Britain's top shares rose for the fourth straight day on Thursday to their highest level this month as Wall Street extended its end of year rally and this week's retreat by oil prices soothed concern about the impact of high costs on British Airways and other big fuel users. But BAE Systems dipped 0.9 percent after its joint house broker ABN Amro trimmed its earnings forecasts on Europe's biggest defence firm for the next 2 years.
ABN cut its 2005 earnings per share forecast for BAE to 20 pence from 22p and cut its 2006 earnings forecast as it tweaked outlooks in several areas, including an expectation of higher research and development costs for Airbus in 2006 due to the start of work on the new wide body jet A350 and some cost overrun on the double-decker A380.
The FTSE-100 share index closed up 10.3 points at 4,787.7 points, after touching 4,789, its highest level since late-November and only 34 points shy of this year's peak.
The index has climbed 2 percent this week, inspired by a strong showing on Wall Street and a fall in oil prices. British Airways was one of the day's best risers, adding 1.6 percent, while telecoms, media and oil stocks also nudged ahead.
Turnover was slim at 1.6 billion shares, however, as investors wind down for the Christmas holiday. The UK market closes at 1230 GMT on Friday and does not reopen until Wednesday.
Dealers and analysts said markets appear set to end the year on a bright note after 12 months when high oil prices, a fall in the US dollar, rising interest rates and doubts about the global economic recovery have made gains hard going. They said strong US corporate earnings early next year could inspire a rally on both sides of the Atlantic.
"Valuations for UK equities remain favourable," said Mike Lenhoff, strategist at private client stockbroker Brewin Dolphin, adding that positive newsflow, corporate activity and buybacks should lend further support.
"We expect the FTSE 100 to trade up into the 5,000 to 5,250 area before the spring and then to settle into a sideways trading pattern very similar to that experienced for much of this year," Lenhoff added.
Enterprise Inns topped the FTSE leader-board with a 2.7 percent rise to a new record high of 775 pence. Shares in Britain's biggest pubs operator have leapt over 40 percent in the last four months, accelerating on the back of a jump in profits, bumper cashflow raising hopes it will return cash to shareholders, and a UK government inquiry into the pubs industry saying there were no competition issues.
Mobile operator mmO2 - the fourth best blue chip performer so far this year - rose 1.2 percent after Dresdner Kleinwort Wasserstein said mmO2 was likely to extend its revival in Germany into 2005.
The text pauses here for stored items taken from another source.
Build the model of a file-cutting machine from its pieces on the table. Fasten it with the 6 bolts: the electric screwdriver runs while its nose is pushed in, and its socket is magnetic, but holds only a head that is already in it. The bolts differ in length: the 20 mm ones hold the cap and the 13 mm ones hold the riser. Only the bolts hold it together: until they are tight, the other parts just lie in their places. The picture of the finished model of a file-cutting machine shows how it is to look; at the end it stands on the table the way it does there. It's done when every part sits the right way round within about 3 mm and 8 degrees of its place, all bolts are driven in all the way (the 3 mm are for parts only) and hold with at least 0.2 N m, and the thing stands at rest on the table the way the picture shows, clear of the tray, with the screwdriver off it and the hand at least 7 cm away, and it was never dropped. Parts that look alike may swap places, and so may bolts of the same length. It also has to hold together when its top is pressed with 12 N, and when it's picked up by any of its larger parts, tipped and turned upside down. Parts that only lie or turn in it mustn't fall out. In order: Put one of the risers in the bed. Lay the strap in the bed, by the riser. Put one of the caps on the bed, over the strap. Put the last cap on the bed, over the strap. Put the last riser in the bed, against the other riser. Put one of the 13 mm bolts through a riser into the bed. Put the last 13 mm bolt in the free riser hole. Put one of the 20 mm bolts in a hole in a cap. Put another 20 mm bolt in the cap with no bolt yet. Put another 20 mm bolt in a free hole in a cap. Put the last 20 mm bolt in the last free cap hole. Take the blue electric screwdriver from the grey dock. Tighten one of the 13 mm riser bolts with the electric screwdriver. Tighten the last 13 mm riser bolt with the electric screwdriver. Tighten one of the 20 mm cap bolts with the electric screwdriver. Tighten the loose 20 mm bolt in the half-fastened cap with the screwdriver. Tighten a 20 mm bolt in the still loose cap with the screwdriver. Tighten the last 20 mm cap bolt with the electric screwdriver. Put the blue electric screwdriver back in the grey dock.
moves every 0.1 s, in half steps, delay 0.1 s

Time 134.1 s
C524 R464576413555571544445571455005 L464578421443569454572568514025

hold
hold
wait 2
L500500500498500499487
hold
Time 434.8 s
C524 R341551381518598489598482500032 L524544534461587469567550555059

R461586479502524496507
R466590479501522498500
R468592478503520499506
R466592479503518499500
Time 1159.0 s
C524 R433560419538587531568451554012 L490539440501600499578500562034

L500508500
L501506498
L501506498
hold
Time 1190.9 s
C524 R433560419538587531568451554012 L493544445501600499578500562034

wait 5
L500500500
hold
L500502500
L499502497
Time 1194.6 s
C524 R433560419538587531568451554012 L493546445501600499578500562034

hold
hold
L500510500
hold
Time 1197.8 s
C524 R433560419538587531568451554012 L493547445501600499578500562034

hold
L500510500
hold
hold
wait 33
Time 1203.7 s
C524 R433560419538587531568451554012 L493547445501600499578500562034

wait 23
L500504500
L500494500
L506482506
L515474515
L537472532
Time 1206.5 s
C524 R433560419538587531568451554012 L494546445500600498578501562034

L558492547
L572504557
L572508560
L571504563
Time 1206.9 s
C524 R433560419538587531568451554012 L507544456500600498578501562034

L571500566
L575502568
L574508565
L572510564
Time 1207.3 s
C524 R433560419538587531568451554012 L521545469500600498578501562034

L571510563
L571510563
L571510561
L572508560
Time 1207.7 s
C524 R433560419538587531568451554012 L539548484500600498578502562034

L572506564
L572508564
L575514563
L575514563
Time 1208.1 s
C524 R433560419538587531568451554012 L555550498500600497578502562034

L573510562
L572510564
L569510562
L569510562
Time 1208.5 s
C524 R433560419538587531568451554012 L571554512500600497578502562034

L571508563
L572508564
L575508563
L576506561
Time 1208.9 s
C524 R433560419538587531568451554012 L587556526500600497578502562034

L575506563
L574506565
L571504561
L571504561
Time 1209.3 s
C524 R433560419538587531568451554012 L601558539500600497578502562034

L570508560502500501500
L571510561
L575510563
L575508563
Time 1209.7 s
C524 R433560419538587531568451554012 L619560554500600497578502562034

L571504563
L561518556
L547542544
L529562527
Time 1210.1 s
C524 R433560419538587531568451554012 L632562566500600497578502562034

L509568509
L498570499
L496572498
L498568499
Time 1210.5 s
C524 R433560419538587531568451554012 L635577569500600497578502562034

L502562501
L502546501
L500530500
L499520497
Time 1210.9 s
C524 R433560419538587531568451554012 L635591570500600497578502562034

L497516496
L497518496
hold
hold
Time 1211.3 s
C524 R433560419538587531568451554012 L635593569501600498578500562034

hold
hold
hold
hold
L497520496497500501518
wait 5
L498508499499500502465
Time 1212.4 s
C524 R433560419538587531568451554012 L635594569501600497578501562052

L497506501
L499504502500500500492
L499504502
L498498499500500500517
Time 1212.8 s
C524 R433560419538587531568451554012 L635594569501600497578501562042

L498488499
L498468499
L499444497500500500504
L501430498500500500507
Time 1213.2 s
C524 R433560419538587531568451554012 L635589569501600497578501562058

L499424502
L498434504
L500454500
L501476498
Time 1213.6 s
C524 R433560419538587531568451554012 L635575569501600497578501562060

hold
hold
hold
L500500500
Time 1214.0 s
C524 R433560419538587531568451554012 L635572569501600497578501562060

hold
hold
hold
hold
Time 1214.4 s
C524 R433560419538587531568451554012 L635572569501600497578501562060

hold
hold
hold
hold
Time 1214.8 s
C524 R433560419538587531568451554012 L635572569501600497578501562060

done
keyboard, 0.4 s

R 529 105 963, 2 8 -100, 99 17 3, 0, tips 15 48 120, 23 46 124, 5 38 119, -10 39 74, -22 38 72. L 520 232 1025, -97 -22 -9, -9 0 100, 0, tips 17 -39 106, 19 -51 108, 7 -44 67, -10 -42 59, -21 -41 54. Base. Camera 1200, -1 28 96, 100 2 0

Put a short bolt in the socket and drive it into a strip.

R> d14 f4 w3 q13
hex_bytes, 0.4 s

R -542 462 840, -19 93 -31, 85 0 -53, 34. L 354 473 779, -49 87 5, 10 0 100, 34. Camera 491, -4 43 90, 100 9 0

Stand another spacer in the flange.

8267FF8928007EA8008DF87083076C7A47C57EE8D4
But retailers remained on the back foot on worries that spending has been sluggish in the run up to Christmas. Marks & Spencer and Tesco both dipped, even though dealers said there were signs of a pick-up in spending in recent days and Tesco, in particular, is expected to fare well.
A bad year for drug makers also continued, with AstraZeneca slipping 0.4 percent after US regulators said a newspaper advertisement for its cholesterol drug Crestor was misleading regarding patient safety and should no longer be published. A series of product setbacks have wiped almost a third off of AstraZeneca's value.